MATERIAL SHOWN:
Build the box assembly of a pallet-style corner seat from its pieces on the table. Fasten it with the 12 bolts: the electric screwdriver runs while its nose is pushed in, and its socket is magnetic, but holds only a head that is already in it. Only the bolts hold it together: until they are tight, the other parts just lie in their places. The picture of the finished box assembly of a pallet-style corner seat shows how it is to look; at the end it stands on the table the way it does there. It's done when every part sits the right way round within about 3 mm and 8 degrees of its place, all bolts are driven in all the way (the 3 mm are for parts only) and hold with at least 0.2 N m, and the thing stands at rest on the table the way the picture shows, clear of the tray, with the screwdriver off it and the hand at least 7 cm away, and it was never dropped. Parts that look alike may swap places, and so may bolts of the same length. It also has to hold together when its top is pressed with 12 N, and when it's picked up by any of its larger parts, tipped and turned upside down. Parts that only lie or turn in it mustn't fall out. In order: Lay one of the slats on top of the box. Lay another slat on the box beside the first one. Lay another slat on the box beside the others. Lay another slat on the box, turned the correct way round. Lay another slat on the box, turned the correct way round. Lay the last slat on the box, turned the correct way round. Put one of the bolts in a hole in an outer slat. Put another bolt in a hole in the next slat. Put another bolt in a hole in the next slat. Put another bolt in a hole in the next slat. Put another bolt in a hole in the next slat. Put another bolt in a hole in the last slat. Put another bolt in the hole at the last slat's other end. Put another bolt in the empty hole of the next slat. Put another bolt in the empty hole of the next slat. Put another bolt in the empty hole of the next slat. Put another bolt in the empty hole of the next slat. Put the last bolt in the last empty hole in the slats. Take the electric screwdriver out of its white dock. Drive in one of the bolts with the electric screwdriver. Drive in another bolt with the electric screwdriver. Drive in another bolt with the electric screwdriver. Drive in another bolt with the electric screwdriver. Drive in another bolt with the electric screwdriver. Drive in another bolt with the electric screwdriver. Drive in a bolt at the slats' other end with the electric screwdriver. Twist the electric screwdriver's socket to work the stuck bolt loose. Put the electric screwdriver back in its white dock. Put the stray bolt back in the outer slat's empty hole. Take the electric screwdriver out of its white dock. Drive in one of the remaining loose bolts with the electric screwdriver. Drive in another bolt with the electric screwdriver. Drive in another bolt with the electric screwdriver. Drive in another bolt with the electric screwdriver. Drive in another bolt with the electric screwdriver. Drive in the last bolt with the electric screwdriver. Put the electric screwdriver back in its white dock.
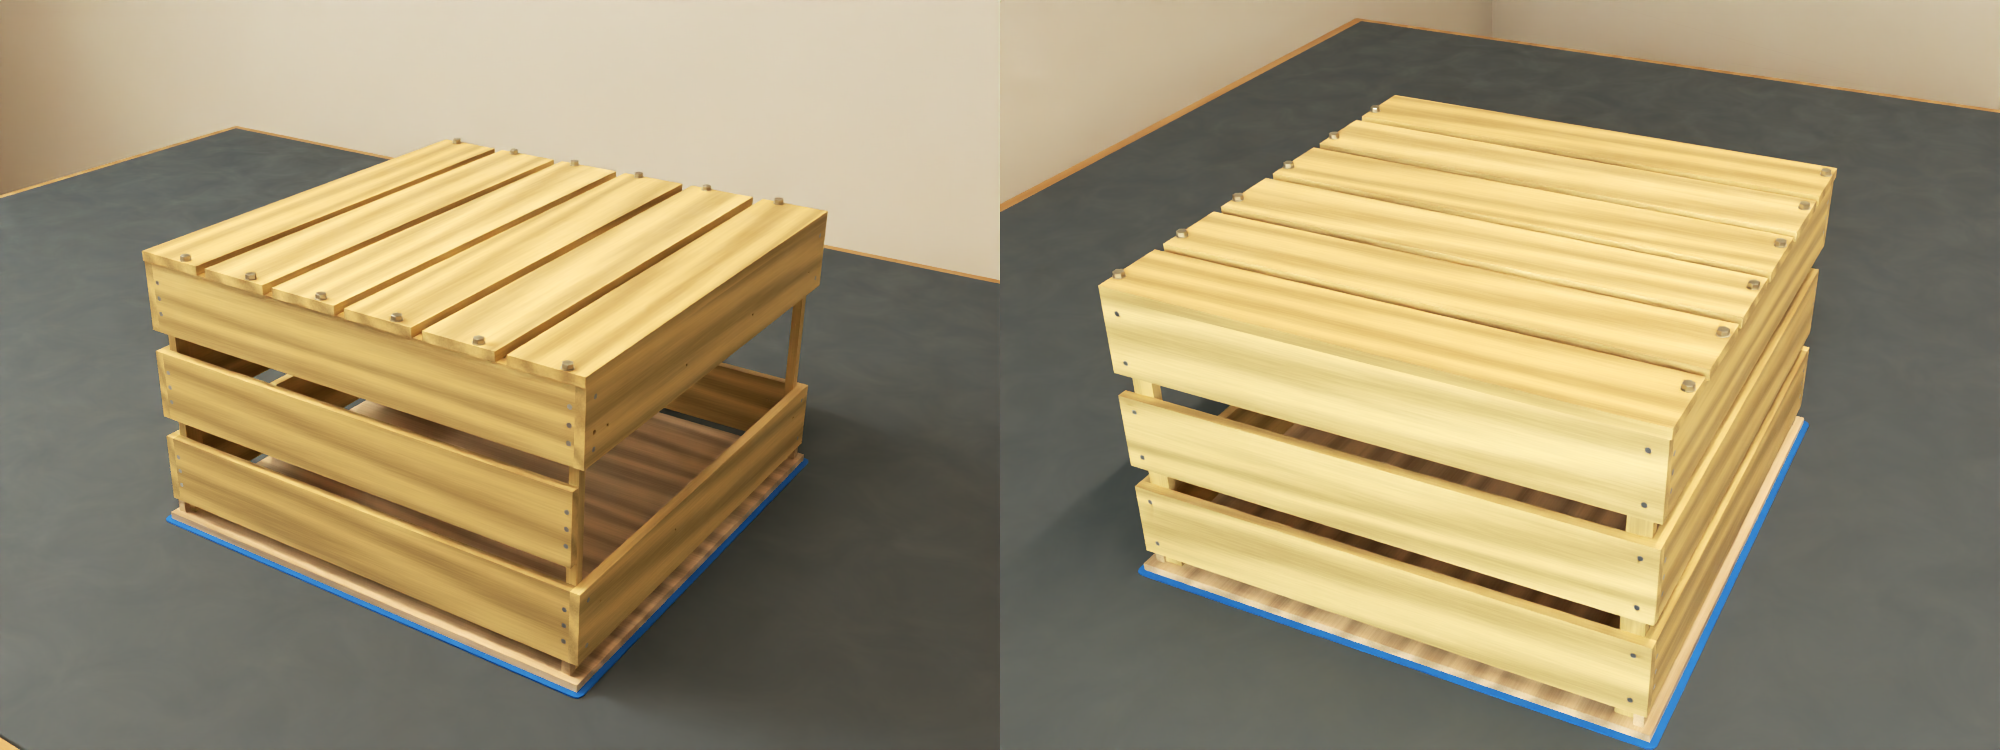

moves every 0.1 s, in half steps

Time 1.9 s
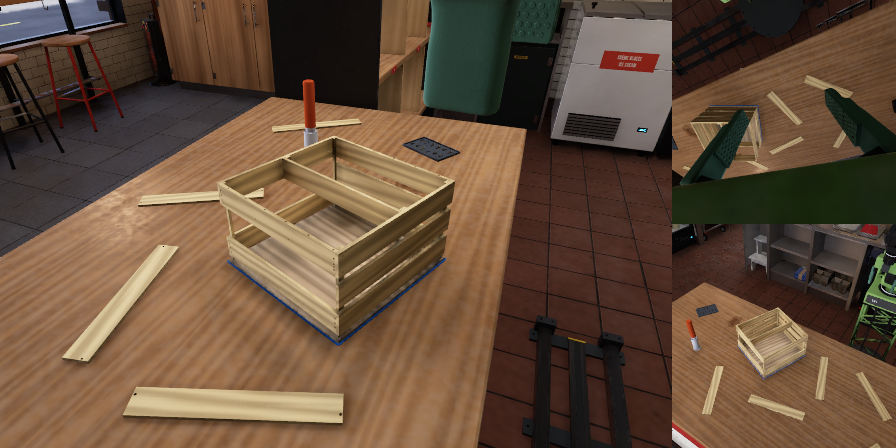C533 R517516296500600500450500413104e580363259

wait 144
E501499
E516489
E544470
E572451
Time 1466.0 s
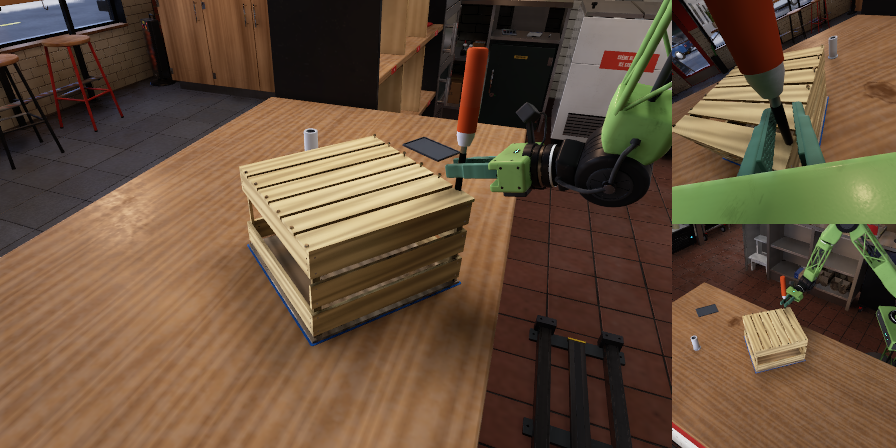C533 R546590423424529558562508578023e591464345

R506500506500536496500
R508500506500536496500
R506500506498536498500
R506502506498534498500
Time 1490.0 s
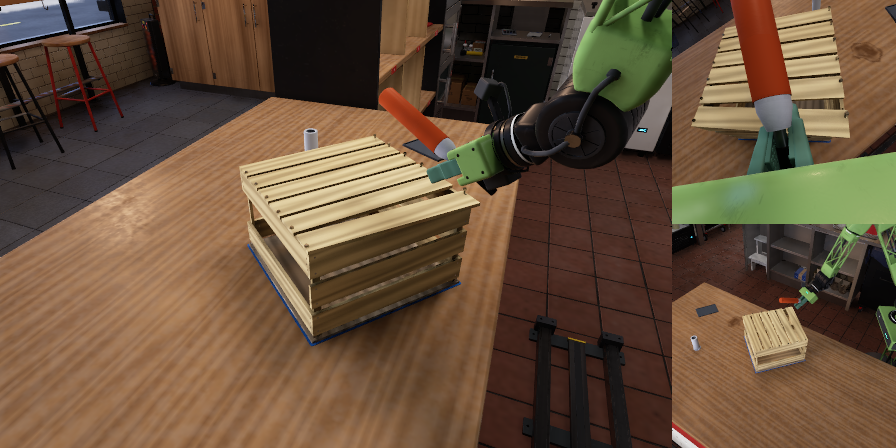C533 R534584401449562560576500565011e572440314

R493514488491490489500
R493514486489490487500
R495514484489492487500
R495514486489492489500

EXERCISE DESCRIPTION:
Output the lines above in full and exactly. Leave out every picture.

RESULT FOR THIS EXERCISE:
Build the box assembly of a pallet-style corner seat from its pieces on the table. Fasten it with the 12 bolts: the electric screwdriver runs while its nose is pushed in, and its socket is magnetic, but holds only a head that is already in it. Only the bolts hold it together: until they are tight, the other parts just lie in their places. The picture of the finished box assembly of a pallet-style corner seat shows how it is to look; at the end it stands on the table the way it does there. It's done when every part sits the right way round within about 3 mm and 8 degrees of its place, all bolts are driven in all the way (the 3 mm are for parts only) and hold with at least 0.2 N m, and the thing stands at rest on the table the way the picture shows, clear of the tray, with the screwdriver off it and the hand at least 7 cm away, and it was never dropped. Parts that look alike may swap places, and so may bolts of the same length. It also has to hold together when its top is pressed with 12 N, and when it's picked up by any of its larger parts, tipped and turned upside down. Parts that only lie or turn in it mustn't fall out. In order: Lay one of the slats on top of the box. Lay another slat on the box beside the first one. Lay another slat on the box beside the others. Lay another slat on the box, turned the correct way round. Lay another slat on the box, turned the correct way round. Lay the last slat on the box, turned the correct way round. Put one of the bolts in a hole in an outer slat. Put another bolt in a hole in the next slat. Put another bolt in a hole in the next slat. Put another bolt in a hole in the next slat. Put another bolt in a hole in the next slat. Put another bolt in a hole in the last slat. Put another bolt in the hole at the last slat's other end. Put another bolt in the empty hole of the next slat. Put another bolt in the empty hole of the next slat. Put another bolt in the empty hole of the next slat. Put another bolt in the empty hole of the next slat. Put the last bolt in the last empty hole in the slats. Take the electric screwdriver out of its white dock. Drive in one of the bolts with the electric screwdriver. Drive in another bolt with the electric screwdriver. Drive in another bolt with the electric screwdriver. Drive in another bolt with the electric screwdriver. Drive in another bolt with the electric screwdriver. Drive in another bolt with the electric screwdriver. Drive in a bolt at the slats' other end with the electric screwdriver. Twist the electric screwdriver's socket to work the stuck bolt loose. Put the electric screwdriver back in its white dock. Put the stray bolt back in the outer slat's empty hole. Take the electric screwdriver out of its white dock. Drive in one of the remaining loose bolts with the electric screwdriver. Drive in another bolt with the electric screwdriver. Drive in another bolt with the electric screwdriver. Drive in another bolt with the electric screwdriver. Drive in another bolt with the electric screwdriver. Drive in the last bolt with the electric screwdriver. Put the electric screwdriver back in its white dock.

moves every 0.1 s, in half steps

Time 1.9 s
C533 R517516296500600500450500413104e580363259

wait 144
E501499
E516489
E544470
E572451
Time 1466.0 s
C533 R546590423424529558562508578023e591464345

R506500506500536496500
R508500506500536496500
R506500506498536498500
R506502506498534498500
Time 1490.0 s
C533 R534584401449562560576500565011e572440314

R493514488491490489500
R493514486489490487500
R495514484489492487500
R495514486489492489500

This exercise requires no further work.